The Eagle Online 2024/10/6

Older married women have been advised not to allow travelling abroad to care for their grandchildren to break the union they had enjoyed over the years with their husbands.

Pastor Simeon Akanji of the Potter’s House Christian Mission, Ibadan, the Oyo State capital, gave the admonition.

He spoke during a Family Service organised by the Trinity Council Mission in Ibadan on Sunday.

Akanji, the guest minister at the special service, was addressing the increasing scenario where older men are left alone in the country on the grounds of their wives travelling abroad to raise their grandchildren.

According to him, the husband and wife are meant to grow together and be able to let their children know they cannot separate them.
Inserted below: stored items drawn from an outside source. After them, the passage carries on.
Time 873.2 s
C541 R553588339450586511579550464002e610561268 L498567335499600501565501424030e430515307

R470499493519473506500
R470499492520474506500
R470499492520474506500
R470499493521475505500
“If the children have this knowledge, they will find it difficult to introduce the idea of ‘let mummy come and let’s leave baba behind in Nigeria’.
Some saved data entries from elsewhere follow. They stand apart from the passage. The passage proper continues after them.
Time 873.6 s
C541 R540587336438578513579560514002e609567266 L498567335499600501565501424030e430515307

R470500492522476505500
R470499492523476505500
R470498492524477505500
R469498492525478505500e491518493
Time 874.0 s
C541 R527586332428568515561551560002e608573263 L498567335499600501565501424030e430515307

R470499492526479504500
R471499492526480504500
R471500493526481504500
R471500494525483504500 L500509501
“Having to travel to raise or care for the grandchildren is not an excuse for separation,” he said.

Akanji berated the situation where a 70-year-old man would be seen struggling in the kitchen because the children had invited his wife over to care for their grandchildren.
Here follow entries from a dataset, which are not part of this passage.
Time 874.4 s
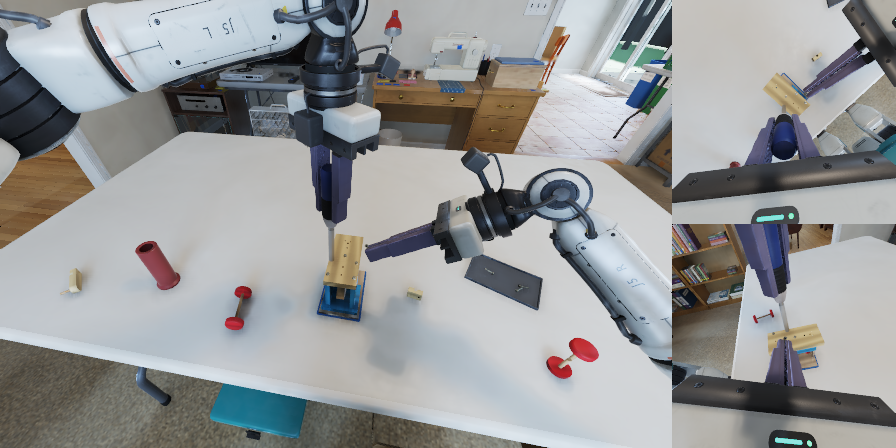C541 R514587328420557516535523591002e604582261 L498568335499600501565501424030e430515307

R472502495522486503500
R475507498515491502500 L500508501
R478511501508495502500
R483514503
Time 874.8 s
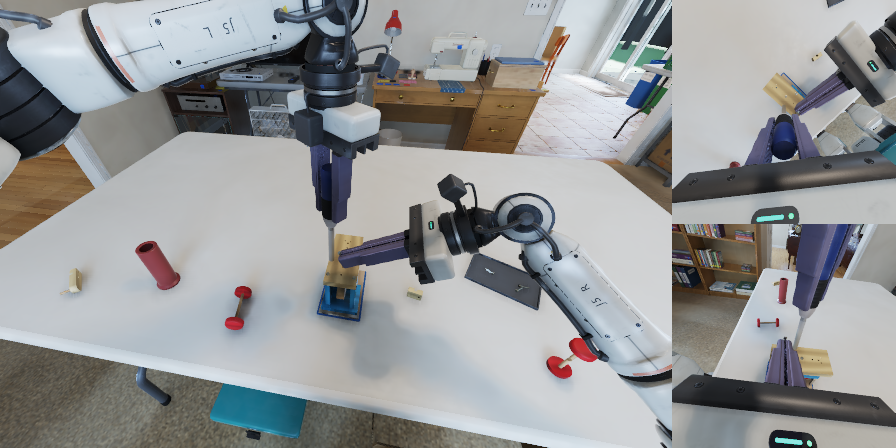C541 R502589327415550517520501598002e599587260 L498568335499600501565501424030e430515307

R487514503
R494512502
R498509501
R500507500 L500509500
“At that age, if the man is not helped, he could be tempted into sinning with the opposite sex, especially with younger ones,” he said.

He cited an example of a family where the mother insisted that if the father was not travelling with her, she wouldn’t leave him behind.

“The woman told her daughter that ‘If you are not going to give visa to me and my husband to come together, then leave me alone; take care of yourself over there’.

“Eventually, the daughter agreed. She spoke to her husband, and they made arrangements that her father and her mother should come together,” he said.

He, therefore, counselled that if the woman must travel at all costs, she should give adequate consideration to the husband.

“For God’s sake, let her not leave baba behind to start all over again.

“And I say that the graph of life is both parabola and hyperbola. So, where they began is where they will still come back to. They started as two, they will still end up as two,” he said.

The cleric also advised couples not to allow third parties to tamper with the oneness of the family.

“Perhaps, they came in to settle a crisis, once it’s been resolved, they should withdraw and allow the couple to come together as one,” he said.

On the ‘japa syndrome’ commonly experienced among younger couples, he advised they tread with caution.

“Actually, the economic situation of this country has created lots of challenges at home, and it is seriously affecting families.

“But how do we manage it so that we can fulfil the instruction and the injunction of the word of God that we read and that says they must be together?

“Although the Bible says no man should separate them, we are now looking at situations such as economic stress in the country and various challenges forcing many people to travel out.

“Sadly, separation creates vulnerabilities just as in the days of Adam and Eve where a little separation created a loophole for the serpent to penetrate through Eve into their home.

“I, therefore, advise young couples to ensure they are being led to travel by God,” he said.

According to him, God is able to complete whatever He initiates.

‘Having prayed, they should also make arrangements such that the two of them can go at the same time, and if it is only one that will go, it requires wisdom.

“Wisdom in the sense that there should be an agreement that if things do not go as planned in the UK or wherever he has travelled to, then let him return home to stay together with the spouse he has left behind.

“It’s a serious challenge, for even if it is the wife travelling first, the truth of the matter is that coping alone in a strange land is always a difficult situation.

“To avoid this separation, let them pray and know whether it is the Lord leading them to go. If it is not the Lord, they should not allow circumstances to push them to travel,” he said.